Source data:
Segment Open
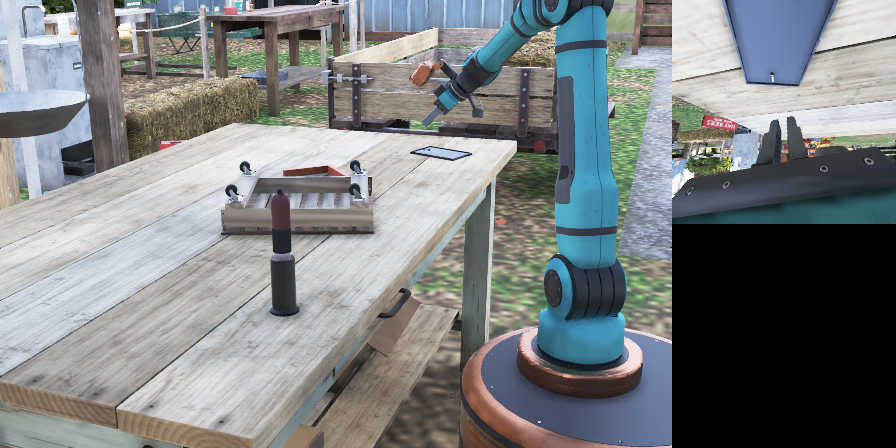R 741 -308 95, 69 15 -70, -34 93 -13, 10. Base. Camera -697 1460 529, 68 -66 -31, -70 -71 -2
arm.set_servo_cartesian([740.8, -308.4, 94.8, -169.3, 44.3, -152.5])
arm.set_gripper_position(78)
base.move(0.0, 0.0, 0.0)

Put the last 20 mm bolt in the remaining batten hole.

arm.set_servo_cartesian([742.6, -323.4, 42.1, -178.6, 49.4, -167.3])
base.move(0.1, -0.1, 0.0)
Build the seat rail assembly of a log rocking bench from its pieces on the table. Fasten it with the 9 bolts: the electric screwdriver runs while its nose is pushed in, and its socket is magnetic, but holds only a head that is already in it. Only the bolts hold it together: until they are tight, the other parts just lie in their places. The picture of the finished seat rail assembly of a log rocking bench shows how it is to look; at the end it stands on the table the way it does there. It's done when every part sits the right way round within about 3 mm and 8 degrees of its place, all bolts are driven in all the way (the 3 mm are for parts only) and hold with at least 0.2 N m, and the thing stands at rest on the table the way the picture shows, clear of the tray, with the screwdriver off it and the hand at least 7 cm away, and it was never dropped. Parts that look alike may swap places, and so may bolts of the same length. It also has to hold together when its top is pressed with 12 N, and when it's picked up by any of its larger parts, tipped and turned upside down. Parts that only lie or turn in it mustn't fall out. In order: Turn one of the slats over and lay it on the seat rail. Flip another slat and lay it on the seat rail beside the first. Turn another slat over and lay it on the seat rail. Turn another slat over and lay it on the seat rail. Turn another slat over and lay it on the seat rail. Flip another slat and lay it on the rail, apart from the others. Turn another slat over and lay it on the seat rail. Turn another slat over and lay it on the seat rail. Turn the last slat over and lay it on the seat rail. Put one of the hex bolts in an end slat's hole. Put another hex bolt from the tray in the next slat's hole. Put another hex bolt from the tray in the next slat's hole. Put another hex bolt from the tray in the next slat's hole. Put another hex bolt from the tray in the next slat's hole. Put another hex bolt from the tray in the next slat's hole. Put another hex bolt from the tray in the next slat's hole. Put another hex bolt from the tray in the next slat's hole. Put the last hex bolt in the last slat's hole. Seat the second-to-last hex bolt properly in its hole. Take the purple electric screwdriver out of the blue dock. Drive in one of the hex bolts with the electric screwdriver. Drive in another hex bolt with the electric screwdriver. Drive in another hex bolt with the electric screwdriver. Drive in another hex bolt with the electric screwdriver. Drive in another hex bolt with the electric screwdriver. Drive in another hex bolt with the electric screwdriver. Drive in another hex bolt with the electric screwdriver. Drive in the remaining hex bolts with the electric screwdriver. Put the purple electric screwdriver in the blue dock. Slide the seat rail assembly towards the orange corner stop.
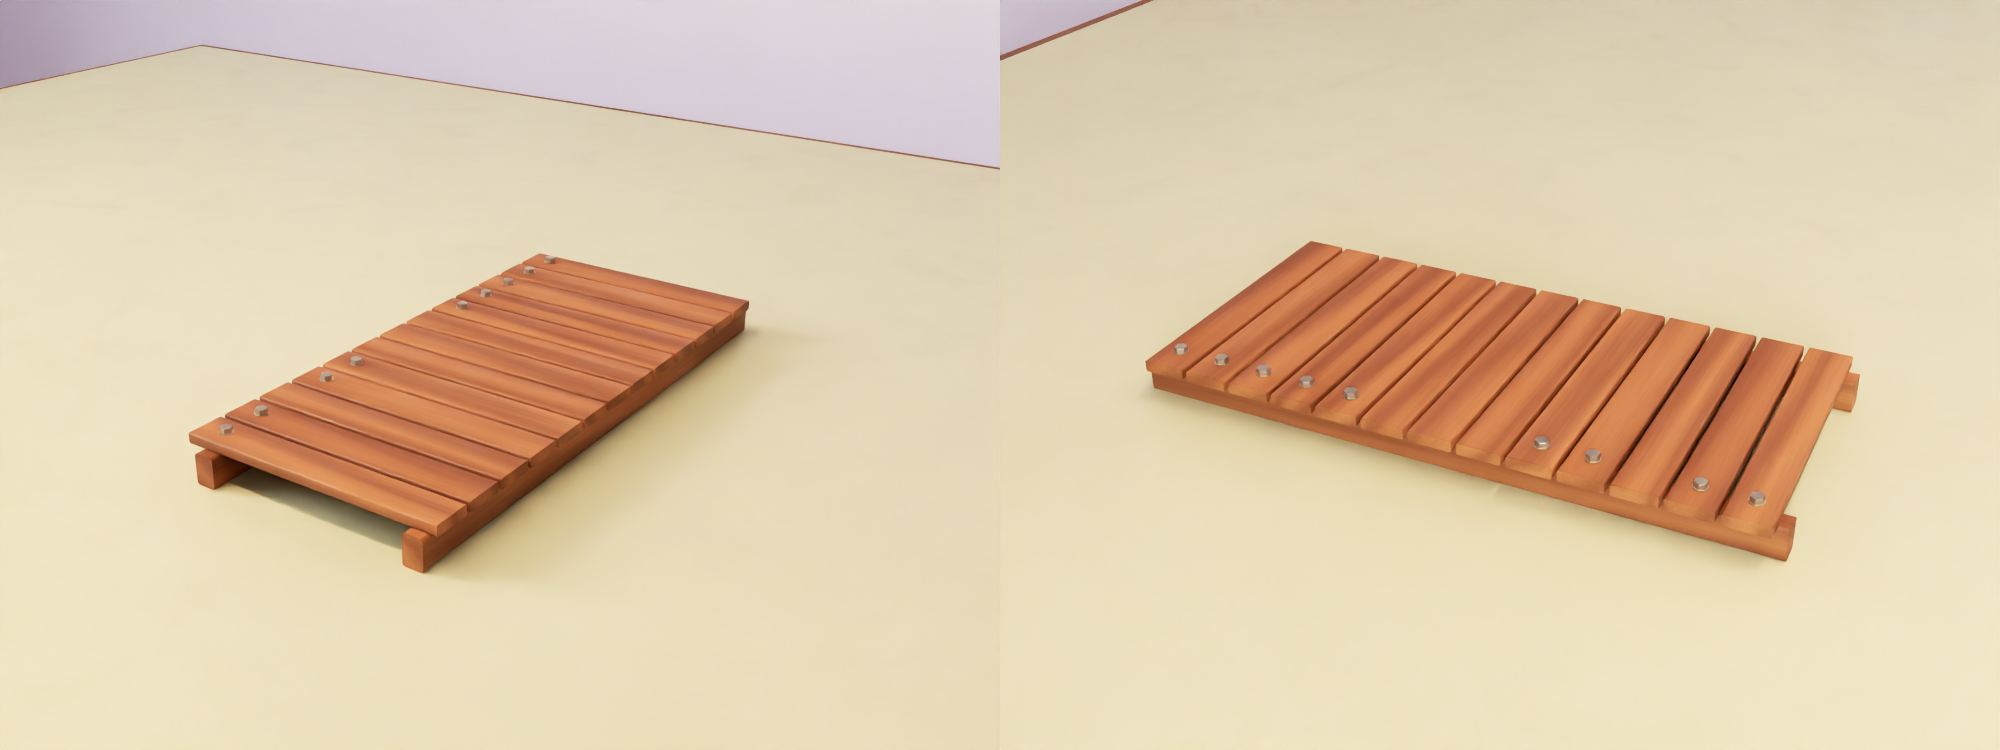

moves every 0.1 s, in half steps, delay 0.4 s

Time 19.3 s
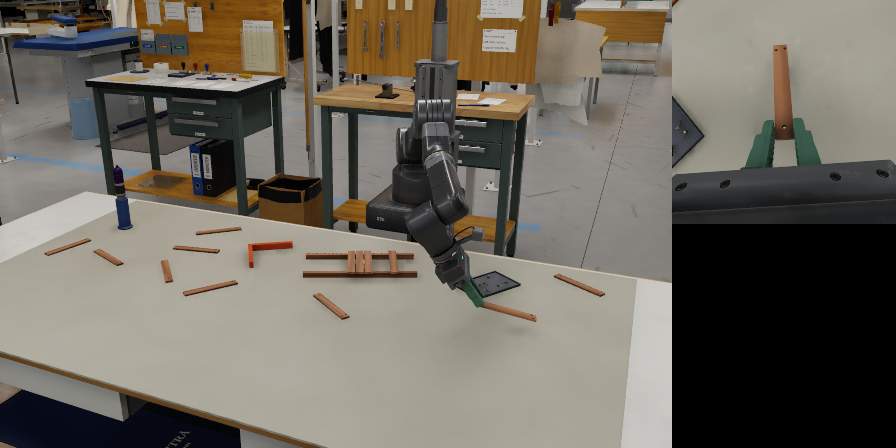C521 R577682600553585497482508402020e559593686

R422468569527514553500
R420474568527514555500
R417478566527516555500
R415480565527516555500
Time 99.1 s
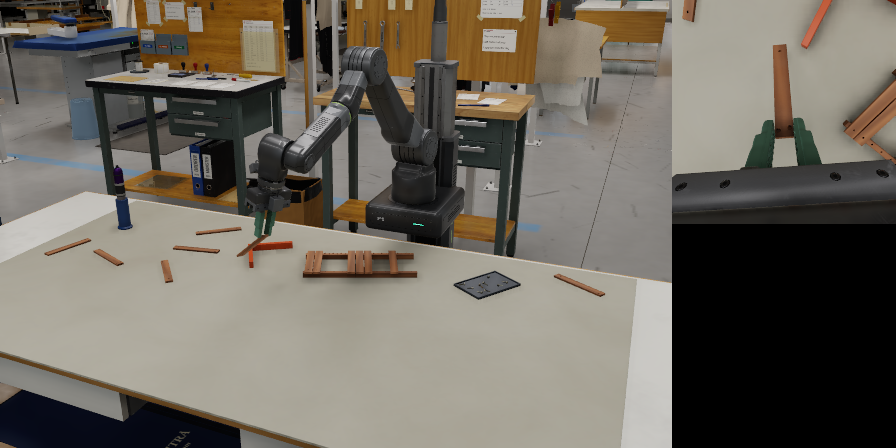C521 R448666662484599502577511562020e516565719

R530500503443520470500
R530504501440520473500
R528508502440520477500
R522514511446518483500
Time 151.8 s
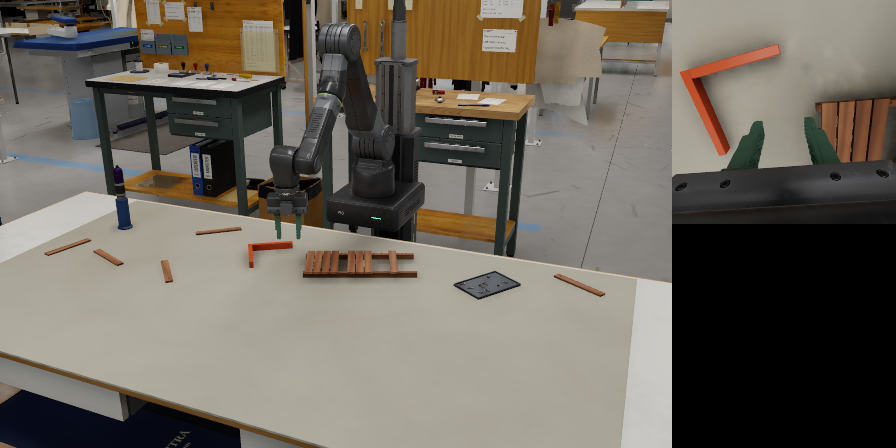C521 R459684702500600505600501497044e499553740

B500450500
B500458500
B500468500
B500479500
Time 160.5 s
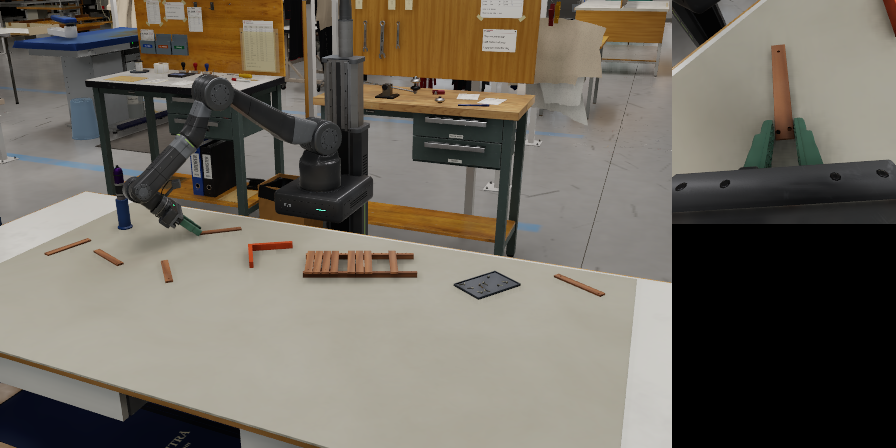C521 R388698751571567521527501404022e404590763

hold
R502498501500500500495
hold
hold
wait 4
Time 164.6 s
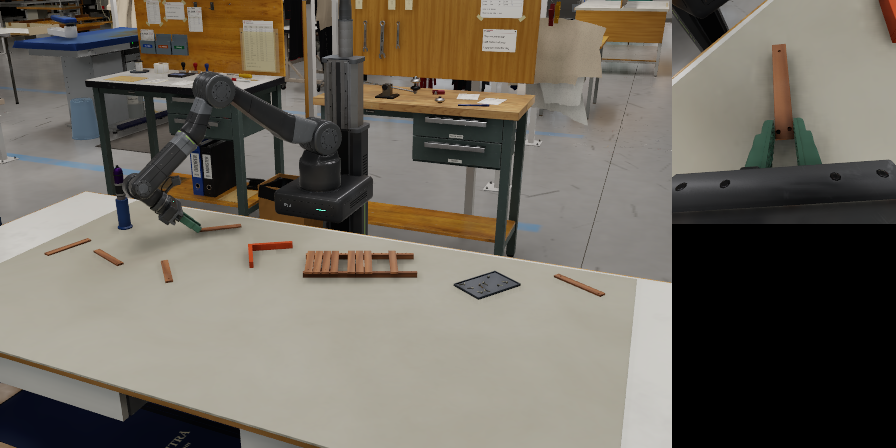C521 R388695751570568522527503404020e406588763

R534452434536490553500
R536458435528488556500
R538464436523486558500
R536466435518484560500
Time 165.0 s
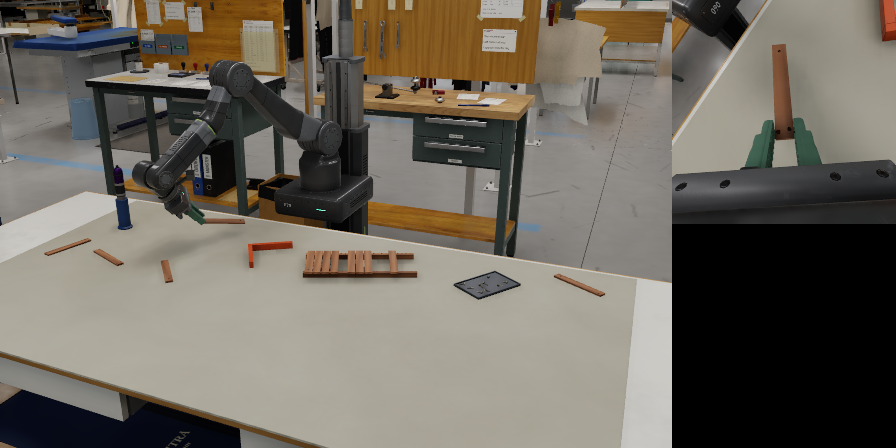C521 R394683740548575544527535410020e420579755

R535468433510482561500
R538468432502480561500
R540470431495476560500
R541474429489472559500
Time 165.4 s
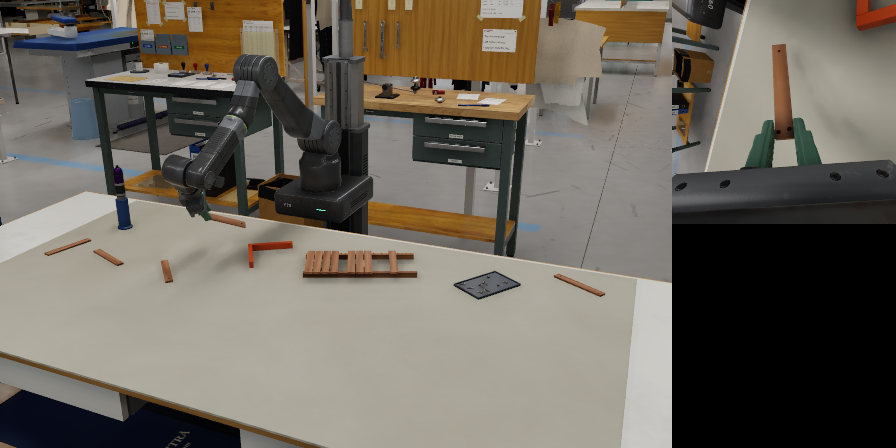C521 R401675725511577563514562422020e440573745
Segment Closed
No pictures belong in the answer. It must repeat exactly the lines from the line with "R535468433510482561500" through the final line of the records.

R535468433510482561500
R538468432502480561500
R540470431495476560500
R541474429489472559500
Time 165.4 s
C521 R401675725511577563514562422020e440573745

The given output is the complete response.